The Australian dollar recently tumbled into
new decade-low territory, with the currency since rising but continuing to
flirt with long-term lows. The dollar dropped to just 66.60 US cents, before
rising to settle into a range of 67.10 to 67.50 US cents. With the Aussie
dollar already on a fairly sharp downwards trajectory since the end of
December, the latest fall into fresh territory could be a sign of things to
come.
The weak Aussie dollar is the result of
many factors, including weak domestic growth, coronavirus jitters, and
international pessimism. The domestic economy is not exactly surging ahead,
with the coronavirus putting additional pressure on both commodities and the
tourism sector. The local currency relies heavily on the world’s second largest
economy, with resources leaving the country and people coming into the country
both severely affected by the outbreak.
According to Westpac senior currency
strategist Sean Callow, “The Aussie is absorbing a lot of bad news from its
number one trading partner... There’s been a very steep fall in Australia’s key
commodity prices since mid-January, which was the peak of our export prices...
The ripple effect is huge on the commodity side and obviously there’s a grave
threat to Australia’s service exports from the travel restrictions on Chinese
nationals.”
The Chinese economy is expected to grow
just 4.5% in the first quarter of 2020, compared to 6% growth achieved in the
final three months of 2019. The People’s Bank of China injected a record USD
$83 billion into the economy on Jan 17, and another $129 billion over recent
days as the Chinese stock market slumped. While it claims everything is under
control, China’s government is using multiple targeted fiscal measures to soak
up coronavirus losses.
Just how much the current situation in
China will affect Australia is guesswork at this stage, with no-one sure
exactly how bad the virus will get. The Australian dollar was already forecast
to fall over the next few months, with the situation in China possibly speeding
up the rate of decline. While Reserve Bank governor Philip Lowe originally
forecast the dollar to fall to 66 cents by the middle of the year, this will be
reassessed as the situation unfolds.
The Reserve Bank has continued to soften
its approach to interest rates. A rate cut of 25 basis points will see levels
fall below the current record of 0.75%, with this situation deemed to be 50%
likely in May and almost certain by August. According to Mr. Callow, this could
lead to the Aussie dollar being as weak as 65 US cents by the end of the year.

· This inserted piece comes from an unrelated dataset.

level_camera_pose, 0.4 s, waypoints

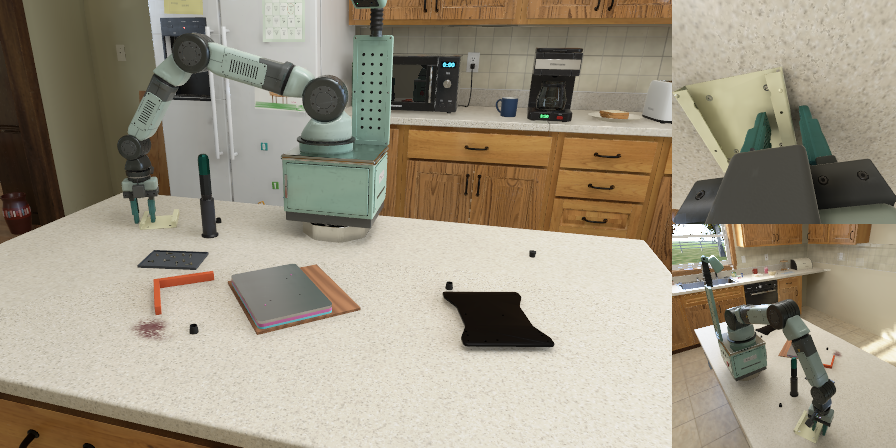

Quantitative easing is widely expected later in 2020 as the Reserve Bank seeks
to stimulate Australian economic growth and inflation.
Despite the worry surrounding the
coronavirus, markets are significantly calmer after a reduction in the number
of new reported cases over recent days. As most Chinese factories return to
work, the local dollar seems to have found a slightly elevated and somewhat
buoyant position. Somewhat surprisingly, the Reserve Bank of New Zealand has
also had a positive effect on the Australian dollar. A recent report forecast
no rate cuts in New Zealand for the remainder of 2020, which caused a surge in
the New Zealand dollar and carried the Aussie higher as well.